The fuel issue may be more problematic. Hydrogen is technically and environmentally the best choice, but it will take time and money to build a fuel supply system. Investments in hydrogen and hydrogen fuel cell vehicles by energy suppliers and automakers are slowed by the chicken-and-egg dilemma. Alternatively, methanol, gasoline, or gasoline-like fuels can be used, simplifying the fuel supply challenge, but the cost, complexity, energy, and environmental performance of vehicles would be degraded. As late as mid-2001, the conventional wisdom in industry was that gasoline or gasoline-like fuels would be used initially, followed later by hydrogen. Now, in the wake of the FreedomCAR announcement, a direct transition to hydrogen is gaining appeal.

Is FreedomCAR good policy?

Although FreedomCAR is an overdue corrective action, it is hardly a major departure. For one thing, fuel cell R&D was already gaining a greater share of PNGV funding (from about 15 percent of the DOE PNGV funds in the mid-1990s to about 30 percent in 2001), as automakers increasingly kept their knowledge about hybrid vehicle technology proprietary. Moreover, it appears that no major overhaul will take place as PNGV is turned into FreedomCAR. The program structure and the management team will remain essentially the same. Funding for fuel cell research will be increased slightly and funding for internal combustion engine research decreased slightly. The plan to produce production prototypes in 2004 has been abandoned.

More R&D funding must go to universities to train the engineers and scientists who will design future generations of vehicles.
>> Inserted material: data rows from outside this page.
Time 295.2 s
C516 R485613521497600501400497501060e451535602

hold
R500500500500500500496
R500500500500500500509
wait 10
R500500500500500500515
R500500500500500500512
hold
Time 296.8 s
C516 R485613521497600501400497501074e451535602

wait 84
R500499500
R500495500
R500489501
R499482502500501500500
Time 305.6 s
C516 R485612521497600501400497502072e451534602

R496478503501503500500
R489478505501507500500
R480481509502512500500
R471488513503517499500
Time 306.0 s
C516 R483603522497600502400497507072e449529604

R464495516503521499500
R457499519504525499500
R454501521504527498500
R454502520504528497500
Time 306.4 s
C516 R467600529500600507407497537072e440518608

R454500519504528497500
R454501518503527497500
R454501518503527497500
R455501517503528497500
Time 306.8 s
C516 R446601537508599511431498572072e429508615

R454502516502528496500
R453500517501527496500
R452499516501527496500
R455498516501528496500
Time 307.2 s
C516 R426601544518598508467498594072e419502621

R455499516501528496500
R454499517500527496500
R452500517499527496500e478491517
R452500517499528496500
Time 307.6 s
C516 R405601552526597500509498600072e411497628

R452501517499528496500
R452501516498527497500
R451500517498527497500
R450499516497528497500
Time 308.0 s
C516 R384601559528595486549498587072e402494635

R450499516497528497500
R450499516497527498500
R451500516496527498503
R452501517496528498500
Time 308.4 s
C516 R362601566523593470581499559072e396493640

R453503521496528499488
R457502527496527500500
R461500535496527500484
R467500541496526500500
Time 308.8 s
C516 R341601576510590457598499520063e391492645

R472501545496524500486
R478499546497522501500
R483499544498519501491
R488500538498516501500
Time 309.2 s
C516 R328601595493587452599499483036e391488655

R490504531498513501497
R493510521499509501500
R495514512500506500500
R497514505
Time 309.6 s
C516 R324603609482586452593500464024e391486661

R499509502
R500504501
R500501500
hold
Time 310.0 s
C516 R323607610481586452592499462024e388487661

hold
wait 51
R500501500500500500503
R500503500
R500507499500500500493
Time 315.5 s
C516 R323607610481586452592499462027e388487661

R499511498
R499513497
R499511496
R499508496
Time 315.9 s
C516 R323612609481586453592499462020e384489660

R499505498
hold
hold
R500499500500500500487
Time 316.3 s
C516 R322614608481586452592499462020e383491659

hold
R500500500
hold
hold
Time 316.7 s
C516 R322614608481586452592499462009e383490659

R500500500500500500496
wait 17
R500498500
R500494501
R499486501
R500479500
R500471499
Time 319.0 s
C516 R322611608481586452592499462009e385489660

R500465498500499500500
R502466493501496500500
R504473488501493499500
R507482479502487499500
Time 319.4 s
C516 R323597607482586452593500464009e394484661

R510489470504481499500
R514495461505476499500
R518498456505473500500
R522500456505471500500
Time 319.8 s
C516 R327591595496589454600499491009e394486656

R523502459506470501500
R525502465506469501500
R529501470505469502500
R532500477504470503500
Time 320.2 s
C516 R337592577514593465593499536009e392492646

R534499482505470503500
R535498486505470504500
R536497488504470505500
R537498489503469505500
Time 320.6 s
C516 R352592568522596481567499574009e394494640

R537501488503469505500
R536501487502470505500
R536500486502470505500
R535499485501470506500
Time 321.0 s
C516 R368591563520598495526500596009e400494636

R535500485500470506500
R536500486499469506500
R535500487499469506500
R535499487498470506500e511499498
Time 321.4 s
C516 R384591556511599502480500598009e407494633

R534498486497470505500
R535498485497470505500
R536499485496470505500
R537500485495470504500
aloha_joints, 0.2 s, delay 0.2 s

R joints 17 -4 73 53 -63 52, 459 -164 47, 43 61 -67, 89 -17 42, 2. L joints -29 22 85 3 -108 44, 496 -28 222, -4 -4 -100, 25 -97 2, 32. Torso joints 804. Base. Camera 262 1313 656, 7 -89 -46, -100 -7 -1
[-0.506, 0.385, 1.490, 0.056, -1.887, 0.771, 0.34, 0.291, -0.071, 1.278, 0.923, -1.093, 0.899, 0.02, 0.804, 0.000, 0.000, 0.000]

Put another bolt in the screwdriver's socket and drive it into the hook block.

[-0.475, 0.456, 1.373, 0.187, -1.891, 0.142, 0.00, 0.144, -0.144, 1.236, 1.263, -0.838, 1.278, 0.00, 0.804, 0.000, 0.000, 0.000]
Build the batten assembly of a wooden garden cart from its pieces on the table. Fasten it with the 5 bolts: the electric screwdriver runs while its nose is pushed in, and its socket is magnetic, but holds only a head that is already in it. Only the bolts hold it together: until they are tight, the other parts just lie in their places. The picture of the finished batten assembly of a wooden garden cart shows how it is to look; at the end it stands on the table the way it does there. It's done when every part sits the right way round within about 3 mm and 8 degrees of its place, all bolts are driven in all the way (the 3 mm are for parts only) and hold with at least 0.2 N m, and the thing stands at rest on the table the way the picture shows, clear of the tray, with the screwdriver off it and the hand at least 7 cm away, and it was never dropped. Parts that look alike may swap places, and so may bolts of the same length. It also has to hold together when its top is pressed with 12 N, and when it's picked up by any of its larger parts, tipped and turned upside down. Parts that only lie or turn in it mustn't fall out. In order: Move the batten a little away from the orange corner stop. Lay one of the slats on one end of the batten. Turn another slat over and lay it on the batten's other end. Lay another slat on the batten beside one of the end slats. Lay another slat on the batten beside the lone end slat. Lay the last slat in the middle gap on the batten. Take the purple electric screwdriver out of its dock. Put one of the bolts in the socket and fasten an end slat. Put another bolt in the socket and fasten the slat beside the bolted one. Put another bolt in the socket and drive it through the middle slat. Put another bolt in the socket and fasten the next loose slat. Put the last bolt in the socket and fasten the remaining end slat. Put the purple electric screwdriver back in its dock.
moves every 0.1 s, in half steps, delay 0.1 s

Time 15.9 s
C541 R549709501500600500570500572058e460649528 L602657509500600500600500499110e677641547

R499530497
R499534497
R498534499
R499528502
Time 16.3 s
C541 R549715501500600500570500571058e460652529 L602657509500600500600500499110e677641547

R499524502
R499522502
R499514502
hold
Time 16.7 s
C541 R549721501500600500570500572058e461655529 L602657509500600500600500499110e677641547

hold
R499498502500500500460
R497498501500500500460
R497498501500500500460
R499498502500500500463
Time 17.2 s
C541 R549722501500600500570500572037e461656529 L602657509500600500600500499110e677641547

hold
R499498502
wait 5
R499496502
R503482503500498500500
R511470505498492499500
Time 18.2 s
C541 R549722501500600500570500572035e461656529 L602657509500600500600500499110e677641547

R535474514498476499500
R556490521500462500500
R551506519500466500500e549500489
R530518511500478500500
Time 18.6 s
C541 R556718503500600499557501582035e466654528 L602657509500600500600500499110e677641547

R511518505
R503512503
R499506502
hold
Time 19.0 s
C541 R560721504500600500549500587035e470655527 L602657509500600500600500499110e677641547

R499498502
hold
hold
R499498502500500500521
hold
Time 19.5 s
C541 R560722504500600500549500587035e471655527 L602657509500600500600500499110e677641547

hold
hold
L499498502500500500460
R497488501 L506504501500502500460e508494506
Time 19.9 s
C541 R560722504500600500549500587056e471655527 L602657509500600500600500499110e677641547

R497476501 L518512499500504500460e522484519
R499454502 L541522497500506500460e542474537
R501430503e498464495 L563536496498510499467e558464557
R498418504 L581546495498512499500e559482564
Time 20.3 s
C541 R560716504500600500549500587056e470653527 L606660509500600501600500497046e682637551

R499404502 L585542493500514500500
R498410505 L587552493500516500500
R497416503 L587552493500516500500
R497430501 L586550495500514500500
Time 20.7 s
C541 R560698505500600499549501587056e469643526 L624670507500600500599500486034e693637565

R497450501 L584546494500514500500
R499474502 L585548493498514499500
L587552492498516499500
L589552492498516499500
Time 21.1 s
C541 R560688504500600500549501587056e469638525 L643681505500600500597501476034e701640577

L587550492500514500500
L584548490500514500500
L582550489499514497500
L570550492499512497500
Perhaps of greater concern is automaker reluctance to expand industry engagement to energy companies. This will likely limit the overall effectiveness of the program, because uncertainty about hydrogen supply and distribution is arguably the single biggest factor slowing the transition to fuel cell vehicles. Other automakers, including the Japanese, should also be engaged, because they also are ultimate users of the technology. But perhaps the best use of limited government R&D funds may be to target 1) small innovative technology companies and larger technology companies that are not already major automotive suppliers; and 2) universities, because of their expertise in basic research, but equally because they will train the industry engineers and scientists who will design and build these vehicles in the future.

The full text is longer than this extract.